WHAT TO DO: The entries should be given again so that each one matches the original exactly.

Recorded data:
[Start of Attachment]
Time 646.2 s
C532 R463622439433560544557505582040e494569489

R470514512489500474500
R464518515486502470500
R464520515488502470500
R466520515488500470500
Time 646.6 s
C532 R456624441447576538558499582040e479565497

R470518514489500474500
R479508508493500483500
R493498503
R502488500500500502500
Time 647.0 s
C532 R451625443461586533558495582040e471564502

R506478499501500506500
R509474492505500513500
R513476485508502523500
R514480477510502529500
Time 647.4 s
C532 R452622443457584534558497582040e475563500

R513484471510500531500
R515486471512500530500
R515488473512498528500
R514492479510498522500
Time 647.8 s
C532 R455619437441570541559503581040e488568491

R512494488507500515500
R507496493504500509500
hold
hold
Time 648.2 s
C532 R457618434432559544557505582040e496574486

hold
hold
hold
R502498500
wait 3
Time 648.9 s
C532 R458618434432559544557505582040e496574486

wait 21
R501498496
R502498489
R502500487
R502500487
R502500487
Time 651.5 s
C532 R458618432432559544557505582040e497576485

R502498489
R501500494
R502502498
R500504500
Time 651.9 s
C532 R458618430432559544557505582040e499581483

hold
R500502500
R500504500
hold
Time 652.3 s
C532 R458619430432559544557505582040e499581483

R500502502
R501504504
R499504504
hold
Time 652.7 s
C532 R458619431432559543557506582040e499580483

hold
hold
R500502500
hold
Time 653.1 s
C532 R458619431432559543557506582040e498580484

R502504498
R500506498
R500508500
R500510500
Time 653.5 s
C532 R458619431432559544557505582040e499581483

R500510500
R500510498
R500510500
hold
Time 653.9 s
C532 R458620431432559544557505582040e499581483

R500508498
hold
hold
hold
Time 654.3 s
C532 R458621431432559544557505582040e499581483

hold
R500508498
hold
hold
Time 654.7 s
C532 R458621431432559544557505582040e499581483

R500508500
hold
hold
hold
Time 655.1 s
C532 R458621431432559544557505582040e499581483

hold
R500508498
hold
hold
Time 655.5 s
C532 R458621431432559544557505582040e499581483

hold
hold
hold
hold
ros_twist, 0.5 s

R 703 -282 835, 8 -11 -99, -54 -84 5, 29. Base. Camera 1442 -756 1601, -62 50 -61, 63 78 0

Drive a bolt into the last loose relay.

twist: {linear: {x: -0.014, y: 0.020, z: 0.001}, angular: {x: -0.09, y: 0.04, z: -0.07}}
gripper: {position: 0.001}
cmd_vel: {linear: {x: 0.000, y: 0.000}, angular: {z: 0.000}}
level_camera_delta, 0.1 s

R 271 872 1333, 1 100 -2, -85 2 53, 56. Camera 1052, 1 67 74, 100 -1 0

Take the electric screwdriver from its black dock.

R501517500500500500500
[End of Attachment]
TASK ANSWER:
Time 646.2 s
C532 R463622439433560544557505582040e494569489

R470514512489500474500
R464518515486502470500
R464520515488502470500
R466520515488500470500
Time 646.6 s
C532 R456624441447576538558499582040e479565497

R470518514489500474500
R479508508493500483500
R493498503
R502488500500500502500
Time 647.0 s
C532 R451625443461586533558495582040e471564502

R506478499501500506500
R509474492505500513500
R513476485508502523500
R514480477510502529500
Time 647.4 s
C532 R452622443457584534558497582040e475563500

R513484471510500531500
R515486471512500530500
R515488473512498528500
R514492479510498522500
Time 647.8 s
C532 R455619437441570541559503581040e488568491

R512494488507500515500
R507496493504500509500
hold
hold
Time 648.2 s
C532 R457618434432559544557505582040e496574486

hold
hold
hold
R502498500
wait 3
Time 648.9 s
C532 R458618434432559544557505582040e496574486

wait 21
R501498496
R502498489
R502500487
R502500487
R502500487
Time 651.5 s
C532 R458618432432559544557505582040e497576485

R502498489
R501500494
R502502498
R500504500
Time 651.9 s
C532 R458618430432559544557505582040e499581483

hold
R500502500
R500504500
hold
Time 652.3 s
C532 R458619430432559544557505582040e499581483

R500502502
R501504504
R499504504
hold
Time 652.7 s
C532 R458619431432559543557506582040e499580483

hold
hold
R500502500
hold
Time 653.1 s
C532 R458619431432559543557506582040e498580484

R502504498
R500506498
R500508500
R500510500
Time 653.5 s
C532 R458619431432559544557505582040e499581483

R500510500
R500510498
R500510500
hold
Time 653.9 s
C532 R458620431432559544557505582040e499581483

R500508498
hold
hold
hold
Time 654.3 s
C532 R458621431432559544557505582040e499581483

hold
R500508498
hold
hold
Time 654.7 s
C532 R458621431432559544557505582040e499581483

R500508500
hold
hold
hold
Time 655.1 s
C532 R458621431432559544557505582040e499581483

hold
R500508498
hold
hold
Time 655.5 s
C532 R458621431432559544557505582040e499581483

hold
hold
hold
hold
ros_twist, 0.5 s

R 703 -282 835, 8 -11 -99, -54 -84 5, 29. Base. Camera 1442 -756 1601, -62 50 -61, 63 78 0

Drive a bolt into the last loose relay.

twist: {linear: {x: -0.014, y: 0.020, z: 0.001}, angular: {x: -0.09, y: 0.04, z: -0.07}}
gripper: {position: 0.001}
cmd_vel: {linear: {x: 0.000, y: 0.000}, angular: {z: 0.000}}
level_camera_delta, 0.1 s

R 271 872 1333, 1 100 -2, -85 2 53, 56. Camera 1052, 1 67 74, 100 -1 0

Take the electric screwdriver from its black dock.

R501517500500500500500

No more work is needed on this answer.